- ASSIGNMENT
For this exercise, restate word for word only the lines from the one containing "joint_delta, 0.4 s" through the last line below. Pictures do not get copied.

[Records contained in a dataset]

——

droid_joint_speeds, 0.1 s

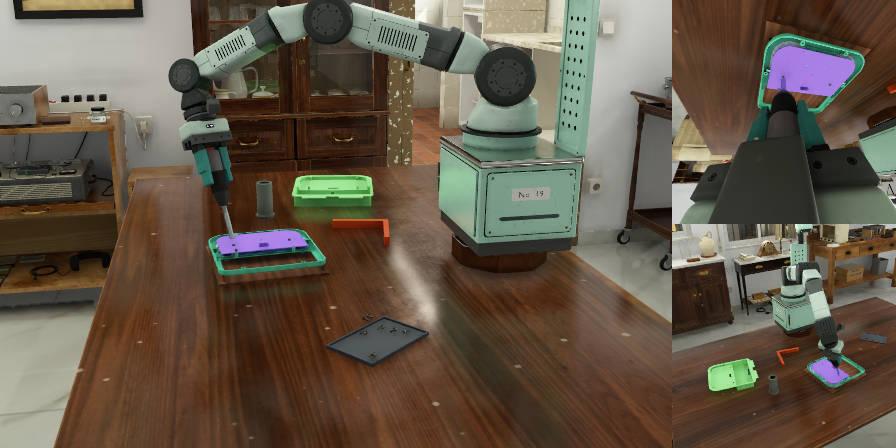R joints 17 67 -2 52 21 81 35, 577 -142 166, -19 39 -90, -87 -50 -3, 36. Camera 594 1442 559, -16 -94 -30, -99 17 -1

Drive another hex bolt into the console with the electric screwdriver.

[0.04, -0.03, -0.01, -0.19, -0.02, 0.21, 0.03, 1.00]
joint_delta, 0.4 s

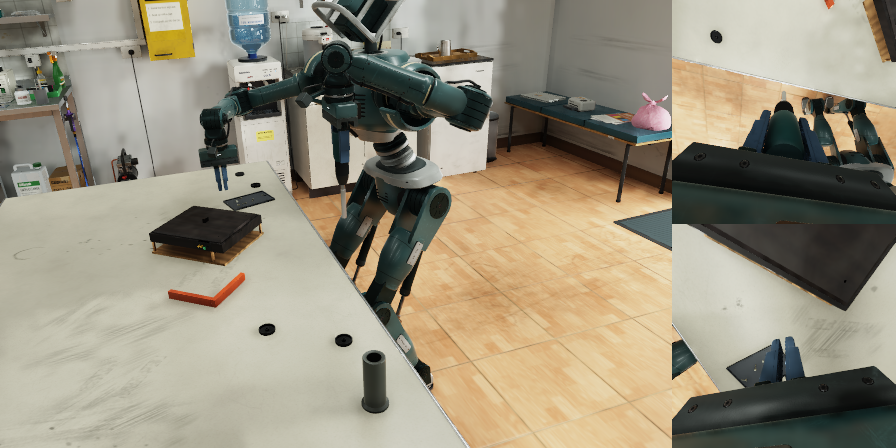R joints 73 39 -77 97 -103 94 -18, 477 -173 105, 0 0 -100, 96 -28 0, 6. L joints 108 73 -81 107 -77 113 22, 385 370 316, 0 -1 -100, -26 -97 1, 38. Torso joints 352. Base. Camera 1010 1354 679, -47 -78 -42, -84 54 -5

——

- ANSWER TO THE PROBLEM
joint_delta, 0.4 s

R joints 73 39 -77 97 -103 94 -18, 477 -173 105, 0 0 -100, 96 -28 0, 6. L joints 108 73 -81 107 -77 113 22, 385 370 316, 0 -1 -100, -26 -97 1, 38. Torso joints 352. Base. Camera 1010 1354 679, -47 -78 -42, -84 54 -5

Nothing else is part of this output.